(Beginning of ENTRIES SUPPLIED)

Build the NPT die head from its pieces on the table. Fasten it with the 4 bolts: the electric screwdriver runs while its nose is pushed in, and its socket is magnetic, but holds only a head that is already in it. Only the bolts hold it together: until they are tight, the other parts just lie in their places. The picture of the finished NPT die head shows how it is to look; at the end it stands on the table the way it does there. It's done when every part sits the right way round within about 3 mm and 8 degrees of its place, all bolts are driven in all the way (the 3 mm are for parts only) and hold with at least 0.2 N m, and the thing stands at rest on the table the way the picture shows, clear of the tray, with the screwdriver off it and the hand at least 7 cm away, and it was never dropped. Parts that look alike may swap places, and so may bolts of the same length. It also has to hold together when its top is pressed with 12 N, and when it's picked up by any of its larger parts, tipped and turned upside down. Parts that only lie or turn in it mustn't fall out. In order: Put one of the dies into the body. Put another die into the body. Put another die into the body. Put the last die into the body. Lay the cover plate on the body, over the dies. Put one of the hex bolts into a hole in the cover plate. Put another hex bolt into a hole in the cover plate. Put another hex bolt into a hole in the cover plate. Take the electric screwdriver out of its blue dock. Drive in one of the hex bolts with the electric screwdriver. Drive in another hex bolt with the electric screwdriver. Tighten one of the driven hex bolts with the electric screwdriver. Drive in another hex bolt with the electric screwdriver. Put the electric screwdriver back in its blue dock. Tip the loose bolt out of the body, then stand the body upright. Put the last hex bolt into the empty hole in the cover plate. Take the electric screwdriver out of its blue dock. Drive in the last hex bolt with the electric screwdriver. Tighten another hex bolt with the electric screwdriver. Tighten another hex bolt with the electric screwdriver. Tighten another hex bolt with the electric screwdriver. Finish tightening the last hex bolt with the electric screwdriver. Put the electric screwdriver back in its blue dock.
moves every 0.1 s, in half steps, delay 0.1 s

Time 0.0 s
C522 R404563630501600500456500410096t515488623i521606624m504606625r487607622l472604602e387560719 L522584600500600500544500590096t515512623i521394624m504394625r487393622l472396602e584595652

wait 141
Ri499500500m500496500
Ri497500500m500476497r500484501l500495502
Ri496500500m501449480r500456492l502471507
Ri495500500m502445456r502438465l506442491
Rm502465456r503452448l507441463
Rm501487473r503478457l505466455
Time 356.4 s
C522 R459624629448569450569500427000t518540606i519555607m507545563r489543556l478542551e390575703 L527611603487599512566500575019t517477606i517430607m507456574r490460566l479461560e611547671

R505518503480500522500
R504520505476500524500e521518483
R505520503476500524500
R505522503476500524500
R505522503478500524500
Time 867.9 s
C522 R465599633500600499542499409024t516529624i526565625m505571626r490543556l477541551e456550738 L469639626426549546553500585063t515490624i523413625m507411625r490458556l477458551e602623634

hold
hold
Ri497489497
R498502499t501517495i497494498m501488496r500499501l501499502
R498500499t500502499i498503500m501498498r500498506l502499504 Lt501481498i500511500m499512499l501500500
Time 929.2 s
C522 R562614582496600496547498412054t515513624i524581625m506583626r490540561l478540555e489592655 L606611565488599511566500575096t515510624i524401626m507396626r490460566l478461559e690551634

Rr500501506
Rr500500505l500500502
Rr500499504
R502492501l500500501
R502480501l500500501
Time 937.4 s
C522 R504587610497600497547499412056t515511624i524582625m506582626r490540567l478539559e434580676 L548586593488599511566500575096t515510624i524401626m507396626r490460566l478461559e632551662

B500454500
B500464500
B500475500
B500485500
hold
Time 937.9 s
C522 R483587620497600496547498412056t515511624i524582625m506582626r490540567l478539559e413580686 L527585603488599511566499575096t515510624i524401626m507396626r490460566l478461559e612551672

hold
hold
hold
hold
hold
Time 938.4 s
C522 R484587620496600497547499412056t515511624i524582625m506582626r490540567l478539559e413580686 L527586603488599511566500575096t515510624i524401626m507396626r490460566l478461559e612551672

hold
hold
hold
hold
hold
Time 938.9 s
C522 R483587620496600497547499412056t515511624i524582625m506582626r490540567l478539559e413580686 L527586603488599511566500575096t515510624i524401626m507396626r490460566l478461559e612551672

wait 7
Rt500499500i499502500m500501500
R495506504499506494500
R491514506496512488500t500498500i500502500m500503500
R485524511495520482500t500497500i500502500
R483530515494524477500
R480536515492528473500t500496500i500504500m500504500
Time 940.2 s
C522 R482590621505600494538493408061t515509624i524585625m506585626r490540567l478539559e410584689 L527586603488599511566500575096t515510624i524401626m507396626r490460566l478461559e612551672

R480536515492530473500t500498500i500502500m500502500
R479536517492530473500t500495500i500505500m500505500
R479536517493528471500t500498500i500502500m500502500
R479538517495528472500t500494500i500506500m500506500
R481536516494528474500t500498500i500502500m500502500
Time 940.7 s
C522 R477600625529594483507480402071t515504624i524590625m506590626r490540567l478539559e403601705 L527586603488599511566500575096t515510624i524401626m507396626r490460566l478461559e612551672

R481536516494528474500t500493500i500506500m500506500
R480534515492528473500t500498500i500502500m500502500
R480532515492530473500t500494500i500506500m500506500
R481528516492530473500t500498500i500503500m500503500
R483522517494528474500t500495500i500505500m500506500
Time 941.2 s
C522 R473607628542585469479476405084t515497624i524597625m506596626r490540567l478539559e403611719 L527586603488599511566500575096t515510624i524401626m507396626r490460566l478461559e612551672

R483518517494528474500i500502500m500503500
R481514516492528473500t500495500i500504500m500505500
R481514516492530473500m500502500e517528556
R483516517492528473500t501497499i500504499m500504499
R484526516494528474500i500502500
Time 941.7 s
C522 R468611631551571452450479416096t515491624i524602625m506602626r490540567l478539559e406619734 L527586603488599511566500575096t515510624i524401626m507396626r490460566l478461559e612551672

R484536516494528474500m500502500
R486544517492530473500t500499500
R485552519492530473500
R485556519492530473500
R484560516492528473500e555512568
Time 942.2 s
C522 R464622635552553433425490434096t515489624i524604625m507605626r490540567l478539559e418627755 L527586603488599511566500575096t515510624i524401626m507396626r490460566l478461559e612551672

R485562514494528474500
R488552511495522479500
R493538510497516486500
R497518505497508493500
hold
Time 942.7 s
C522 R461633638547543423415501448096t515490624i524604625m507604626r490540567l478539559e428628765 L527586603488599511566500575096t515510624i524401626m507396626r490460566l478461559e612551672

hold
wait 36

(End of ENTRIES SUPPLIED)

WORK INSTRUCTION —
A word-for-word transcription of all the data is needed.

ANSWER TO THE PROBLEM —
Build the NPT die head from its pieces on the table. Fasten it with the 4 bolts: the electric screwdriver runs while its nose is pushed in, and its socket is magnetic, but holds only a head that is already in it. Only the bolts hold it together: until they are tight, the other parts just lie in their places. The picture of the finished NPT die head shows how it is to look; at the end it stands on the table the way it does there. It's done when every part sits the right way round within about 3 mm and 8 degrees of its place, all bolts are driven in all the way (the 3 mm are for parts only) and hold with at least 0.2 N m, and the thing stands at rest on the table the way the picture shows, clear of the tray, with the screwdriver off it and the hand at least 7 cm away, and it was never dropped. Parts that look alike may swap places, and so may bolts of the same length. It also has to hold together when its top is pressed with 12 N, and when it's picked up by any of its larger parts, tipped and turned upside down. Parts that only lie or turn in it mustn't fall out. In order: Put one of the dies into the body. Put another die into the body. Put another die into the body. Put the last die into the body. Lay the cover plate on the body, over the dies. Put one of the hex bolts into a hole in the cover plate. Put another hex bolt into a hole in the cover plate. Put another hex bolt into a hole in the cover plate. Take the electric screwdriver out of its blue dock. Drive in one of the hex bolts with the electric screwdriver. Drive in another hex bolt with the electric screwdriver. Tighten one of the driven hex bolts with the electric screwdriver. Drive in another hex bolt with the electric screwdriver. Put the electric screwdriver back in its blue dock. Tip the loose bolt out of the body, then stand the body upright. Put the last hex bolt into the empty hole in the cover plate. Take the electric screwdriver out of its blue dock. Drive in the last hex bolt with the electric screwdriver. Tighten another hex bolt with the electric screwdriver. Tighten another hex bolt with the electric screwdriver. Tighten another hex bolt with the electric screwdriver. Finish tightening the last hex bolt with the electric screwdriver. Put the electric screwdriver back in its blue dock.
moves every 0.1 s, in half steps, delay 0.1 s

Time 0.0 s
C522 R404563630501600500456500410096t515488623i521606624m504606625r487607622l472604602e387560719 L522584600500600500544500590096t515512623i521394624m504394625r487393622l472396602e584595652

wait 141
Ri499500500m500496500
Ri497500500m500476497r500484501l500495502
Ri496500500m501449480r500456492l502471507
Ri495500500m502445456r502438465l506442491
Rm502465456r503452448l507441463
Rm501487473r503478457l505466455
Time 356.4 s
C522 R459624629448569450569500427000t518540606i519555607m507545563r489543556l478542551e390575703 L527611603487599512566500575019t517477606i517430607m507456574r490460566l479461560e611547671

R505518503480500522500
R504520505476500524500e521518483
R505520503476500524500
R505522503476500524500
R505522503478500524500
Time 867.9 s
C522 R465599633500600499542499409024t516529624i526565625m505571626r490543556l477541551e456550738 L469639626426549546553500585063t515490624i523413625m507411625r490458556l477458551e602623634

hold
hold
Ri497489497
R498502499t501517495i497494498m501488496r500499501l501499502
R498500499t500502499i498503500m501498498r500498506l502499504 Lt501481498i500511500m499512499l501500500
Time 929.2 s
C522 R562614582496600496547498412054t515513624i524581625m506583626r490540561l478540555e489592655 L606611565488599511566500575096t515510624i524401626m507396626r490460566l478461559e690551634

Rr500501506
Rr500500505l500500502
Rr500499504
R502492501l500500501
R502480501l500500501
Time 937.4 s
C522 R504587610497600497547499412056t515511624i524582625m506582626r490540567l478539559e434580676 L548586593488599511566500575096t515510624i524401626m507396626r490460566l478461559e632551662

B500454500
B500464500
B500475500
B500485500
hold
Time 937.9 s
C522 R483587620497600496547498412056t515511624i524582625m506582626r490540567l478539559e413580686 L527585603488599511566499575096t515510624i524401626m507396626r490460566l478461559e612551672

hold
hold
hold
hold
hold
Time 938.4 s
C522 R484587620496600497547499412056t515511624i524582625m506582626r490540567l478539559e413580686 L527586603488599511566500575096t515510624i524401626m507396626r490460566l478461559e612551672

hold
hold
hold
hold
hold
Time 938.9 s
C522 R483587620496600497547499412056t515511624i524582625m506582626r490540567l478539559e413580686 L527586603488599511566500575096t515510624i524401626m507396626r490460566l478461559e612551672

wait 7
Rt500499500i499502500m500501500
R495506504499506494500
R491514506496512488500t500498500i500502500m500503500
R485524511495520482500t500497500i500502500
R483530515494524477500
R480536515492528473500t500496500i500504500m500504500
Time 940.2 s
C522 R482590621505600494538493408061t515509624i524585625m506585626r490540567l478539559e410584689 L527586603488599511566500575096t515510624i524401626m507396626r490460566l478461559e612551672

R480536515492530473500t500498500i500502500m500502500
R479536517492530473500t500495500i500505500m500505500
R479536517493528471500t500498500i500502500m500502500
R479538517495528472500t500494500i500506500m500506500
R481536516494528474500t500498500i500502500m500502500
Time 940.7 s
C522 R477600625529594483507480402071t515504624i524590625m506590626r490540567l478539559e403601705 L527586603488599511566500575096t515510624i524401626m507396626r490460566l478461559e612551672

R481536516494528474500t500493500i500506500m500506500
R480534515492528473500t500498500i500502500m500502500
R480532515492530473500t500494500i500506500m500506500
R481528516492530473500t500498500i500503500m500503500
R483522517494528474500t500495500i500505500m500506500
Time 941.2 s
C522 R473607628542585469479476405084t515497624i524597625m506596626r490540567l478539559e403611719 L527586603488599511566500575096t515510624i524401626m507396626r490460566l478461559e612551672

R483518517494528474500i500502500m500503500
R481514516492528473500t500495500i500504500m500505500
R481514516492530473500m500502500e517528556
R483516517492528473500t501497499i500504499m500504499
R484526516494528474500i500502500
Time 941.7 s
C522 R468611631551571452450479416096t515491624i524602625m506602626r490540567l478539559e406619734 L527586603488599511566500575096t515510624i524401626m507396626r490460566l478461559e612551672

R484536516494528474500m500502500
R486544517492530473500t500499500
R485552519492530473500
R485556519492530473500
R484560516492528473500e555512568
Time 942.2 s
C522 R464622635552553433425490434096t515489624i524604625m507605626r490540567l478539559e418627755 L527586603488599511566500575096t515510624i524401626m507396626r490460566l478461559e612551672

R485562514494528474500
R488552511495522479500
R493538510497516486500
R497518505497508493500
hold
Time 942.7 s
C522 R461633638547543423415501448096t515490624i524604625m507604626r490540567l478539559e428628765 L527586603488599511566500575096t515510624i524401626m507396626r490460566l478461559e612551672

hold
wait 36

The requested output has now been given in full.